Hammers AND football hits the States


DAVID HAUTZIG is an American-based Iron who absolutely bleeds Claret and Blue. In his latest blog he reveals how football has changed the face of his nation is changing in a big way!

American soccer

Sometimes, the future shows itself to you in an unlikely place. For me, it was while sitting on the stone wall in the central meeting place in front of my kids school four years ago. Football and the mighty Irons with it were going to become truly big in the States.

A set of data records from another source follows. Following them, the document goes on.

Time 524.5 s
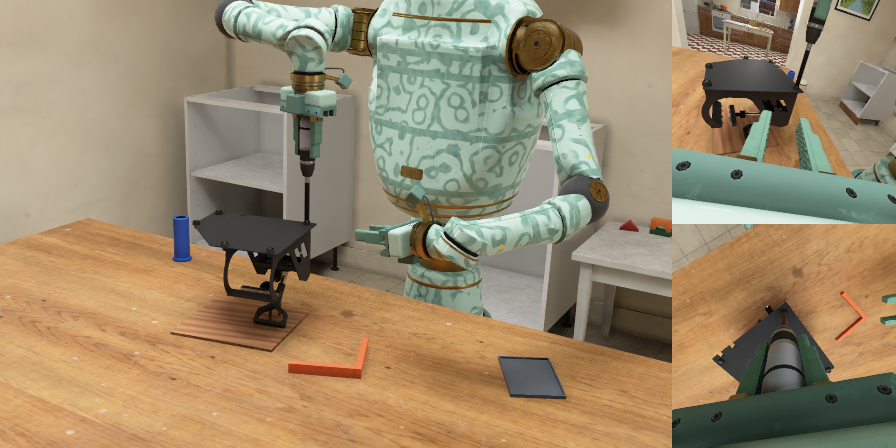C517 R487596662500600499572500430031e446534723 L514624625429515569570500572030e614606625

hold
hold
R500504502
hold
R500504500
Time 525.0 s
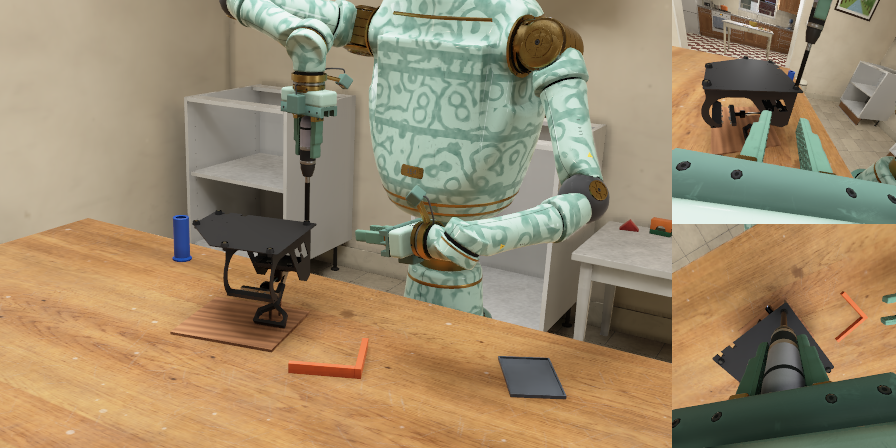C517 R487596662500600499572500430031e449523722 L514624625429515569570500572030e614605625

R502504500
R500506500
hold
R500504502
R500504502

I was able to finish work that day early enough to pick them up at regular dismissal time instead of having them go into after school activities. Sitting there, I watched as the majority of the 200 some odd students came out of various buildings. I saw a few Boston Red Sox shirts, a New York Yankees jersey, and a New England Patriots jumper.

Normal stuff.

But I also saw a Chelsea jersey. And a Barcelona jersey. And one for the Italian National Team. All on good ol’ American kids, just going home from school. That night, I called my friend Carlos in my old apartment building in Manhattan. He’s Argentinian by birth, Football mad, and thinks the NFL and Major League Baseball should be banned as matters of principle.

I won’t type out a transcript of our talk, mostly because I don’t remember the nitty gritty details. What I do remember is that I told him our game, the sport we both loved and for years had to go to great lengths to watch, was on the cusp of “making it”.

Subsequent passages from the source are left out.